E-values as statistical evidence: A comparison to Bayes factors, likelihoods, and p-values

TL;DR

This paper evaluates e-values and e-processes as measures of statistical evidence, highlighting their advantages over traditional methods like p-values, likelihood ratios, and Bayes factors, especially in combining evidence and handling optional stopping.

Contribution

It introduces e-values and e-processes as promising evidence measures, comparing their properties to existing methods and demonstrating their practical and theoretical benefits.

Findings

E-values naturally combine evidence across studies.

E-processes handle optional stopping and continuation.

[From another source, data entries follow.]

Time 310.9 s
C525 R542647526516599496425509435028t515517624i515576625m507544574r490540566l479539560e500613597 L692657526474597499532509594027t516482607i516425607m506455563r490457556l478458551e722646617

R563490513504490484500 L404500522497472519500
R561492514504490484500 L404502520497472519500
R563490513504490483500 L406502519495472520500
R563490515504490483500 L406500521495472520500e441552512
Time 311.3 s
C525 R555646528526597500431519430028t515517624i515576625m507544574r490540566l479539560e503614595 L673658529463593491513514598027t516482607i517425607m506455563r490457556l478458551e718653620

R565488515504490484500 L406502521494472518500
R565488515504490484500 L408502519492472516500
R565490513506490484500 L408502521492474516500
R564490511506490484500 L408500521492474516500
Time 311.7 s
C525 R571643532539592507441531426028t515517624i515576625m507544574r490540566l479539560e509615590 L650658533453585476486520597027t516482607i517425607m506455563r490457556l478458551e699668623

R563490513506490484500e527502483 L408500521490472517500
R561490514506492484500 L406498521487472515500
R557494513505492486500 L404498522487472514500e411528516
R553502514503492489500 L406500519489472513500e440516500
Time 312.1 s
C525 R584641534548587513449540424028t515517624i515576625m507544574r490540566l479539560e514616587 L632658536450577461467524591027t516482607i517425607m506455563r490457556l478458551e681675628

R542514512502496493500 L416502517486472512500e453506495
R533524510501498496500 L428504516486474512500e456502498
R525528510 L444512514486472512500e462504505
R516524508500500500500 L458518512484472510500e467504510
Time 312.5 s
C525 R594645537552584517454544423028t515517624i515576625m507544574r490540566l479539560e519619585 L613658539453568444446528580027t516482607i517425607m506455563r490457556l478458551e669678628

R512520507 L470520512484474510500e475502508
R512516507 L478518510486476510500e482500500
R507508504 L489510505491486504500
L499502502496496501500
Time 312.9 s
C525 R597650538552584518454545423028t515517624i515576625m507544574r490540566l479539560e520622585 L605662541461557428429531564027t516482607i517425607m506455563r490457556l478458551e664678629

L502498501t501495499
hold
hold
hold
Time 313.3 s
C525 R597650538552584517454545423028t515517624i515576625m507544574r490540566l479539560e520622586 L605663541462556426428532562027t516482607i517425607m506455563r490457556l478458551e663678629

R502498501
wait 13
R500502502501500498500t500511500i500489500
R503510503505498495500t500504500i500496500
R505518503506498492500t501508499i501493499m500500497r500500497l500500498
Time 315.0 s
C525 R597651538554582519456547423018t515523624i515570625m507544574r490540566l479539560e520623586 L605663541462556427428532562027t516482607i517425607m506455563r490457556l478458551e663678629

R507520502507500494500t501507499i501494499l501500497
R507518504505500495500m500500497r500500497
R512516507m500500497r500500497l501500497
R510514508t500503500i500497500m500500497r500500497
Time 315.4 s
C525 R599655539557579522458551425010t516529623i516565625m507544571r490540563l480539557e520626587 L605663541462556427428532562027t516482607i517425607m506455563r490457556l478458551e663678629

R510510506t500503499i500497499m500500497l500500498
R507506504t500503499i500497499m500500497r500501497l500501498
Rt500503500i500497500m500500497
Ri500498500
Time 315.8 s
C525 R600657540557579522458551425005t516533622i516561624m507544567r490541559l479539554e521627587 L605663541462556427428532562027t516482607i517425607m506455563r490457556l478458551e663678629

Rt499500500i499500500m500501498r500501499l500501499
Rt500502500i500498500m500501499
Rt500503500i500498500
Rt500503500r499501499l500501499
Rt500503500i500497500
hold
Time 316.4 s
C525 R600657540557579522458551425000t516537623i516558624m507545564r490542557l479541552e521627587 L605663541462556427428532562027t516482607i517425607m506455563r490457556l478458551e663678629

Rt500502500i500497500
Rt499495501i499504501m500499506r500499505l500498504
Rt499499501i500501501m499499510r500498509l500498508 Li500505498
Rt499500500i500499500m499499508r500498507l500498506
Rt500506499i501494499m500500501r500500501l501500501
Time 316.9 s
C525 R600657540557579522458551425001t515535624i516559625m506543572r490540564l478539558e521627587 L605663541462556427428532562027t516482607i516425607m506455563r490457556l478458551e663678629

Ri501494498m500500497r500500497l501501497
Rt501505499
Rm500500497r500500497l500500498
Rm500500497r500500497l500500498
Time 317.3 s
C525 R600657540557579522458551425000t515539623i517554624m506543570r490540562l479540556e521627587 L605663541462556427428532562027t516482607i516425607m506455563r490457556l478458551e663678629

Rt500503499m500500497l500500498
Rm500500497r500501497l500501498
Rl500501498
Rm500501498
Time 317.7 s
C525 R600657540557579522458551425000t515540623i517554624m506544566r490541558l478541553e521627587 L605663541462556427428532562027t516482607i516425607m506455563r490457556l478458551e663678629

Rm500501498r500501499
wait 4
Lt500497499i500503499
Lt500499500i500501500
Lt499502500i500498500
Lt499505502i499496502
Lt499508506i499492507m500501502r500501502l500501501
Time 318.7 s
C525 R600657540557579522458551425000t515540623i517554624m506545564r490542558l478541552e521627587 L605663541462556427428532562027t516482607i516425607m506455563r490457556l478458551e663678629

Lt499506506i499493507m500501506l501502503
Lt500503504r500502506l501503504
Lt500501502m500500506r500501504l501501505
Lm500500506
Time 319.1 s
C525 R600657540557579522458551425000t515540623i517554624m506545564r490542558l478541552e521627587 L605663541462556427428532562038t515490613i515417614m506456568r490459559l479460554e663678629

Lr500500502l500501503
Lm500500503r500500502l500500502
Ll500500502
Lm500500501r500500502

E-values and e-processes possess desirable evidential properties.

Abstract

A recurring debate in the philosophy of statistics concerns what, exactly, should count as a measure of evidence for or against a given hypothesis. P-values, likelihood ratios, and Bayes factors all have their defenders. In this paper we add two additional candidates to this list: the e-value and its sequential analogue, the e-process. E-values enjoy several desirable properties as measures of evidence: they combine naturally across studies, handle composite hypotheses, provide long-run error rates, and admit a useful interpretation as the wealth accrued by a bettor in a game against the null distribution. E-processes additionally handle optional stopping and optional continuation. This work examines the extent to which e-values and e-processes satisfy the evidential desiderata of different statistical traditions, concluding that they combine attractive features of p-values, likelihood ratios, and Bayes factors, and merit serious consideration as interpretable and intuitive measures of statistical evidence.